Sujet : Re: 88xxx or PPC
De : paaronclayton (at) *nospam* gmail.com (Paul A. Clayton)
Groupes : comp.archDate : 26. May 2024, 21:36:54
Autres entêtes
Organisation : A noiseless patient Spider
Message-ID : <v306h9$3iqbj$1@dont-email.me>
References : 1 2 3 4 5 6 7 8 9 10 11 12 13 14 15 16 17 18 19 20
User-Agent : Mozilla/5.0 (X11; Linux x86_64; rv:91.0) Gecko/20100101 Thunderbird/91.0
On 5/25/24 11:14 PM, MitchAlsup1 wrote:
Paul A. Clayton wrote:
On 3/8/24 11:14 PM, MitchAlsup1 wrote:
Even with My 66000's variable length instructions, most (by
frequency of occurrence) 32-bit immediates would be illegal
instructions and more significant 32-bit words in 64-bit
immediates would usually be illegal instructions, so one could
probably have highly accurate speculative predecode-on-fill.
Since the variable length decoder is only 32 gates (equivalent in
size to 3 1-bit flip-flops) one can simply attach said decoder
to every word of storage in the instruction buffer. And arrange
a tree of "If I get picked, here are my follow on instructions"

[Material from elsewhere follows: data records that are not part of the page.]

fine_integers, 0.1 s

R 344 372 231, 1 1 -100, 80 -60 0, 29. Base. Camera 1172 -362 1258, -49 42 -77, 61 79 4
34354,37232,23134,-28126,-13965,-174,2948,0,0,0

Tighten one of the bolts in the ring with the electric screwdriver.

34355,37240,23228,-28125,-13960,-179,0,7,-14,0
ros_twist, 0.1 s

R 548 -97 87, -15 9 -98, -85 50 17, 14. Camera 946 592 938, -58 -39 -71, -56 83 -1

Now, once one has a unary pointer into the IB, one gets 2 inst
in 1 gate of delay, 4 in 2 gates, 8 in 3 gates,...until you
get eaten alive with wire delay.
Thus, if length decoding is easy, predecoding (into some kind of
able) is unnecessary.
Predecoding is not solely about parsing the instruction stream.
The example I gave was for quickly special-casing loads from a
stack pointer or global pointer to allow such to have very low
latency by executing early. (Caches indexed by immediate offsets
do not require register read much less address generation.)

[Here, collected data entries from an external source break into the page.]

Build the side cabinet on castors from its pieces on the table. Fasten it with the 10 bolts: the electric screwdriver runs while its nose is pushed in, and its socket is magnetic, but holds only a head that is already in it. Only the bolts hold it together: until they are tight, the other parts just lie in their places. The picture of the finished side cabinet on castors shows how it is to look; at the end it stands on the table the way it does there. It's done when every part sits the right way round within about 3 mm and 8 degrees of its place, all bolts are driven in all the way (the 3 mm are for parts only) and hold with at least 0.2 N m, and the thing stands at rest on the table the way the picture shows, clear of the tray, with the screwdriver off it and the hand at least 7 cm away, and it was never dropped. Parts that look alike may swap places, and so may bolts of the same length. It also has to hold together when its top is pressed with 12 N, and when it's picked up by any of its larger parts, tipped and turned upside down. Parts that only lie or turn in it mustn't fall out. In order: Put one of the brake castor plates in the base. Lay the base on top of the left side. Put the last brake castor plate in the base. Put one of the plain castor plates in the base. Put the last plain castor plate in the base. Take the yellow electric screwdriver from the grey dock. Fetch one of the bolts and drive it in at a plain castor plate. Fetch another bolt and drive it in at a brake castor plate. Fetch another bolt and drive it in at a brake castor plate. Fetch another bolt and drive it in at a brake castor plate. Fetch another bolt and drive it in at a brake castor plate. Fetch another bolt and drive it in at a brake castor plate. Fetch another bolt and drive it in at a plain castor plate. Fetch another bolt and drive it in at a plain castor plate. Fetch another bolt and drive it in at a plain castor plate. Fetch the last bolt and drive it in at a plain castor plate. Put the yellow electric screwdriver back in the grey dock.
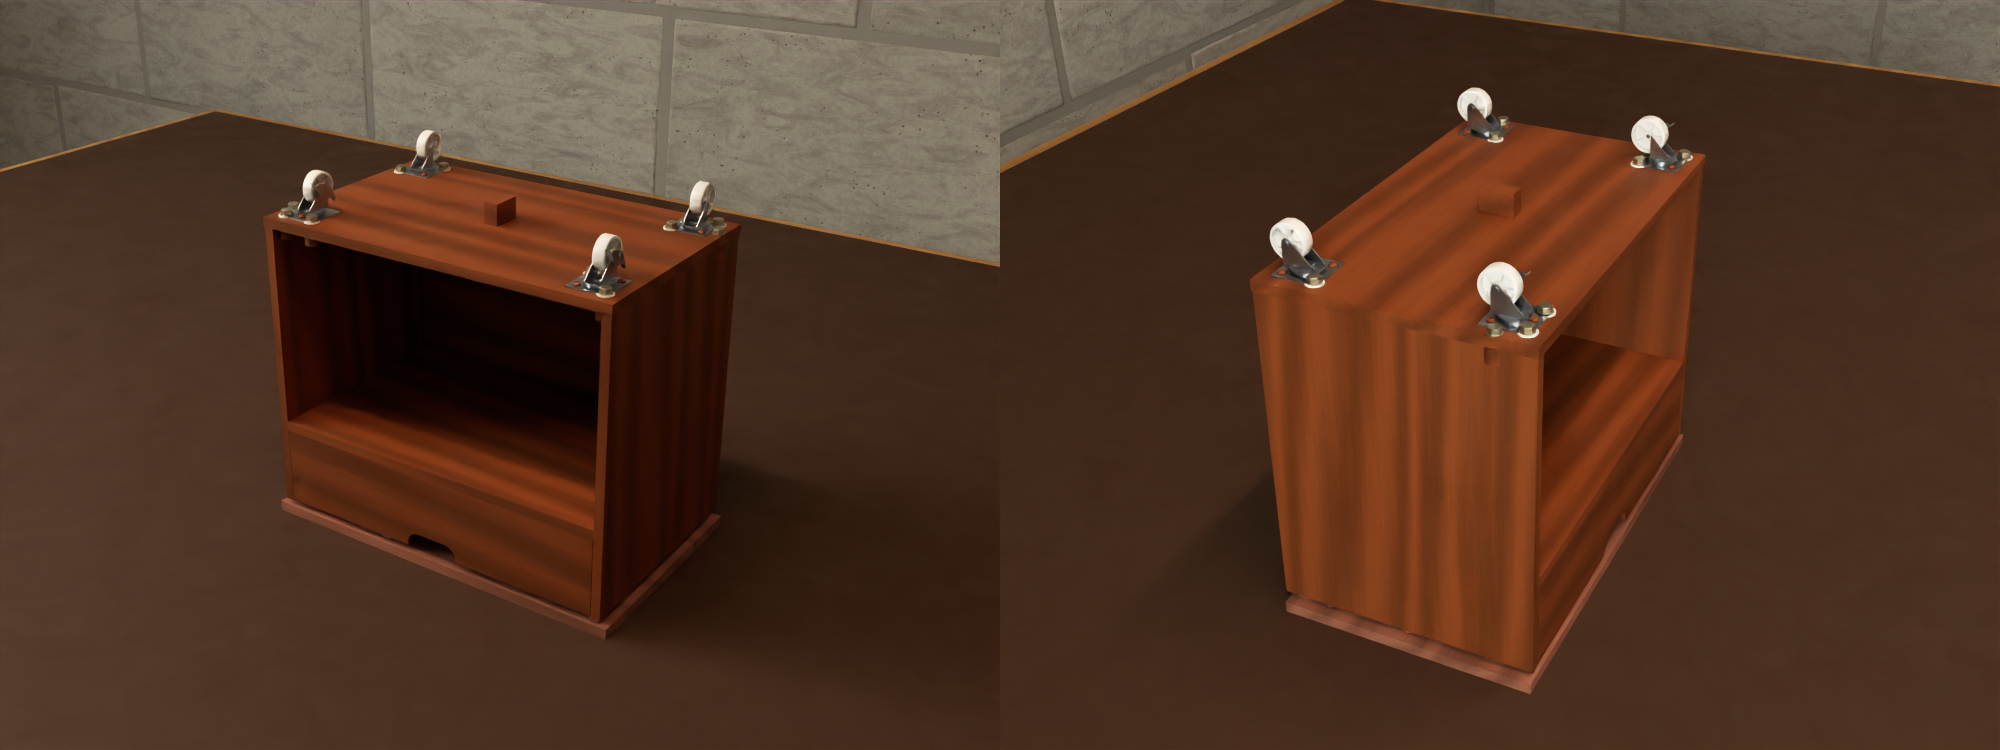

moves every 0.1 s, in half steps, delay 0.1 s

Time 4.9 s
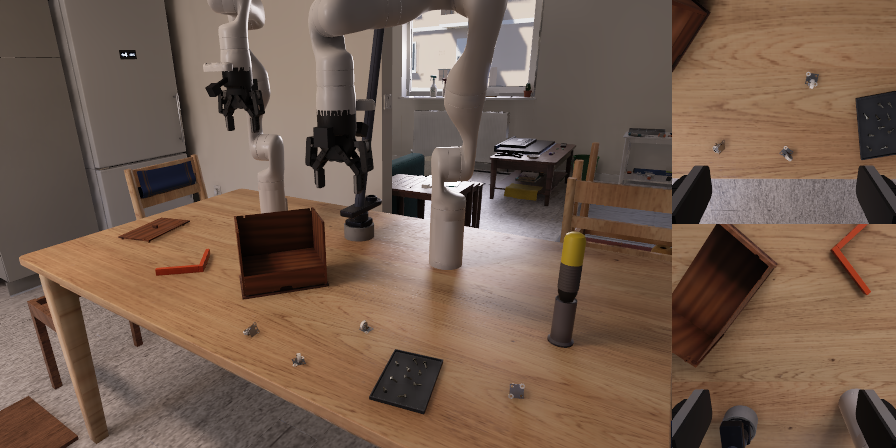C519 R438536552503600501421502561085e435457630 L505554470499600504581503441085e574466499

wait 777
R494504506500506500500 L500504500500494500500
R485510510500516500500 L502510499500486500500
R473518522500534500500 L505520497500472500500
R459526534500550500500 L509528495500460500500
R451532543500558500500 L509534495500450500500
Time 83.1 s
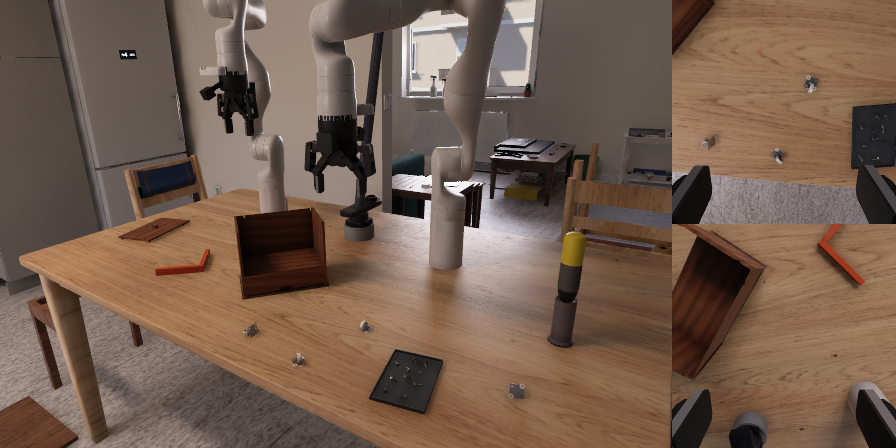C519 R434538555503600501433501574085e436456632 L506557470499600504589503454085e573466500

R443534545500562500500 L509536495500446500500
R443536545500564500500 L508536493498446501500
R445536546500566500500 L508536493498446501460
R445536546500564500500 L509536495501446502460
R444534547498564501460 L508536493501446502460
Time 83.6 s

One type of predecode that has been commercially implemented (in a
POWER processor) was storing calculated branch insets rather than
offsets. This is very similar to an inlined BTB entry: if the base
virtual address was different in the lower 18-bits (16-bit
immediate with 4-byte word addressing for instructions), the inset
would be wrong, i.e., this is somewhat speculative.
If branch prediction fetch ahead used instruction addresses
(rather than cache block addresses), a valid target prediction
would provide accurate predecode for the following instructions
and constrain the possible decodings for preceding instructions.
Mistakes in predecode that mistook an immediate 32-bit word for an
opcode-containing word might not be particularly painful.
Now when these are mask out by the actual decode selection tree.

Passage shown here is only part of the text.